Edward had not of course totally forgotten the ‘horrid little girls’. Yet he had not in any way reckoned with them or wondered about them. They had been blotted out of the picture which contained his father, and as a smaller figure his stepmother. He had vaguely thought that ‘the girls’ would be away, perhaps at school, perhaps at work elsewhere, he had never even troubled to work out their ages in relation to himself, and had not, in his final turmoil, thought about them at all.
‘We call her Mother May,’ said one of them.
‘Please call me that.’
‘Yes — thank you — how kind of you to invite me — ’
‘We’re so glad that you could come. You must be tired after that walk. Bettina, would you show Edward his room? Then we’ll have supper. I expected you’re hungry. Oh, would you mind taking your shoes off? They’re a bit muddy. Just put them there, in that box by the wall.’

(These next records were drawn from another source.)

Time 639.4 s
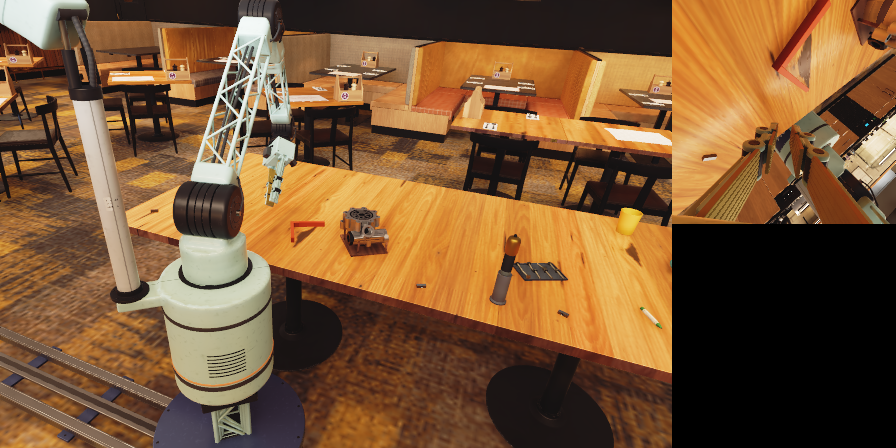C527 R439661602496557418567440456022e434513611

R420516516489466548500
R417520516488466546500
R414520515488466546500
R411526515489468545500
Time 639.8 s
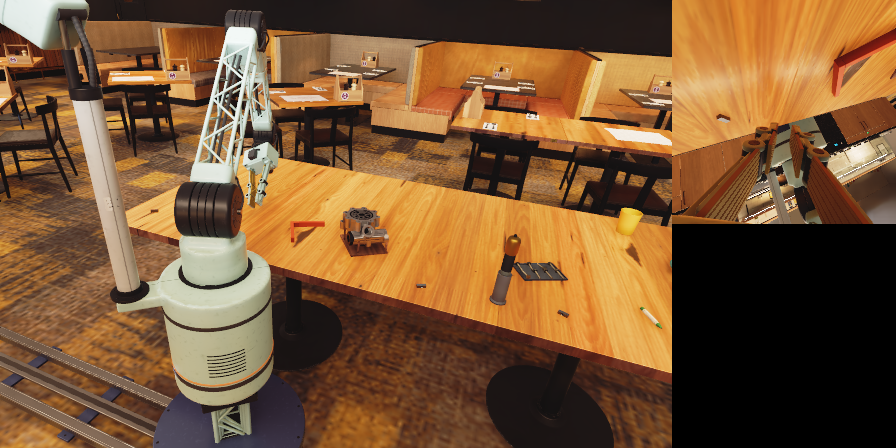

Hopping awkwardly, Edward removed his wet muddy shoes and put them in one of several boxes near a row of wellingtons. The girl named as Bettina had picked up Edward’s case and would not surrender it to him. The others laughed. He followed her across the hall toward a curtained doorway.
‘Mind the step. It’s all a bit complicated here. You’ll soon know your way about. This is a muddly bit called Transition. You’re in Selden, that’s the old house.’
Edward stumbled on. Bettina had picked up a lamp from an alcove and was now leading the way up some stone stairs which felt very cold to Edward’s stockinged feet. She paused, holding the lamp high so that Edward could see his way. He saw ahead of him, beyond the girl, a dark corridor and a lighted doorway, and in a moment they were in a large bedroom where another lighted lamp stood upon a table. There was an odd smell.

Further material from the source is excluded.